港区・烏森神社

夢のお告げによって建てられた神社

東京都港区にある烏森神社の歴史は、天慶3年、西暦940年にさかのぼります。
この年、時の政府に反抗して平将門が反乱を起こしました。
その乱の鎮圧のために、出征した将軍藤原秀郷が、夢のお告げを受けて、この場所を探し出し、神社を建てたのが始まりとされています。
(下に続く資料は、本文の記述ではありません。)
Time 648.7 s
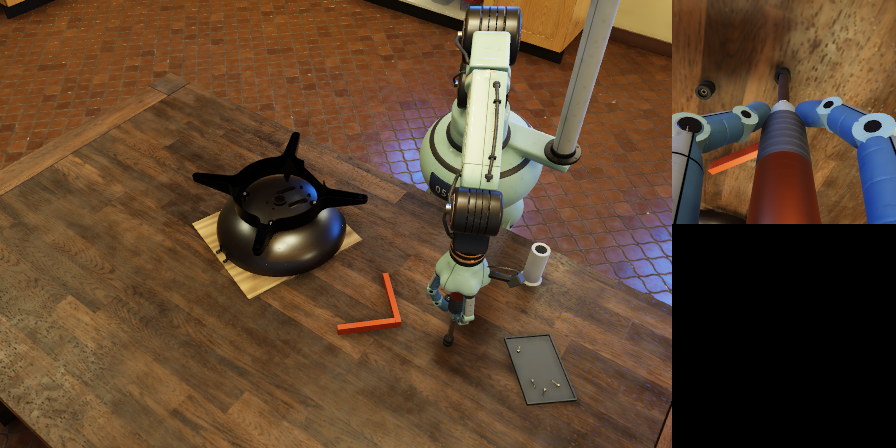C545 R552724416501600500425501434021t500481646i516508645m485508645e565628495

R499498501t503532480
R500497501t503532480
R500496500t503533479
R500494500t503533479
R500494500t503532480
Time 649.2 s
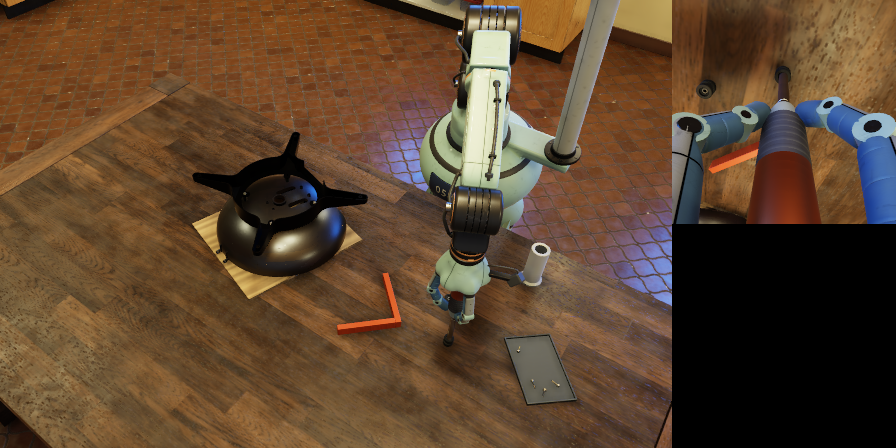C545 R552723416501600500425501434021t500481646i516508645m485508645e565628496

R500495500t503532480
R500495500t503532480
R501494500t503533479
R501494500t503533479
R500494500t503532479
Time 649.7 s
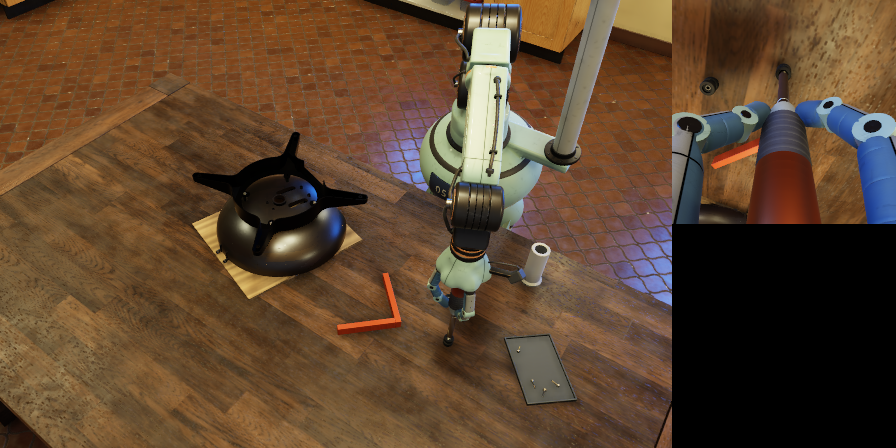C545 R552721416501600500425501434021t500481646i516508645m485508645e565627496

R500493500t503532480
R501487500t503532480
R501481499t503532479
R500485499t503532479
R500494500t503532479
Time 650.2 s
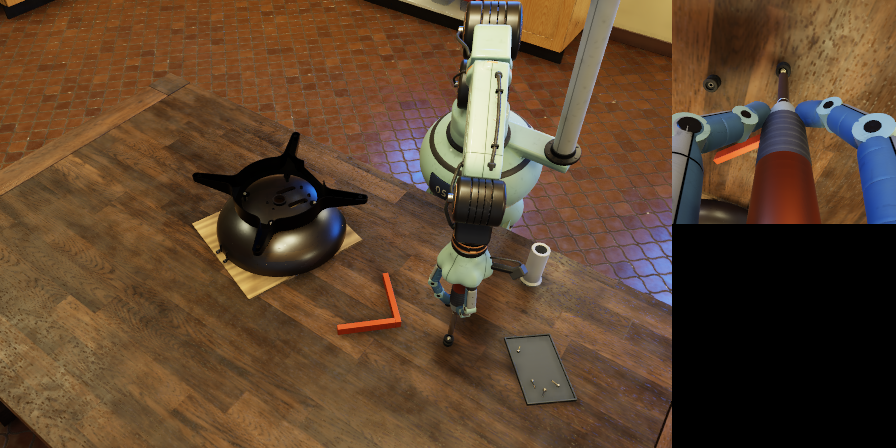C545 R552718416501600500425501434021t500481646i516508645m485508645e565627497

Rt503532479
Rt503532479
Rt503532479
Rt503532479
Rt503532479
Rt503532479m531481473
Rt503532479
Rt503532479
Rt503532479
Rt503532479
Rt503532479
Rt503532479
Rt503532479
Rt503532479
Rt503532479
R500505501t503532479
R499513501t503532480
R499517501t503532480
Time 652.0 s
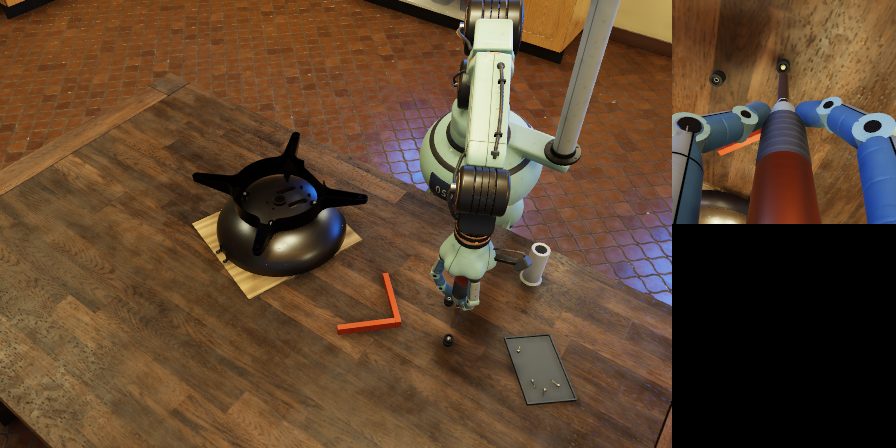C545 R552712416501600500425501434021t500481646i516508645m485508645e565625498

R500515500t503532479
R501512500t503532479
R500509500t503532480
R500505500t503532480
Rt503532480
夢のお告げ通りの場所を見つけるきっかけになったのは、この地にカラスが群れていたためでした。
こうした経緯から、烏森神社という名前が付けられました。

稲荷の神様を奉る神社

この神社の祭神は、稲荷神を筆頭に、天鈿女命と瓊々杵尊の三柱となっています。
稲荷神を奉っている神社として昔から有名で、江戸時代に稲荷参りブームが起こった時には、烏森神社に長蛇の列ができたと言われています。

その後も、地域の人々から愛される神社として、時代を歩んできて、常に参拝客や神社で時を過ごす人々が絶えなかったとされています。
もちろん、その様子は今でも見られ、祈願をする人や定期的に参詣をする人、散策やのんびり時間を境内で過ごしたいという人で、常に人の流れがあります。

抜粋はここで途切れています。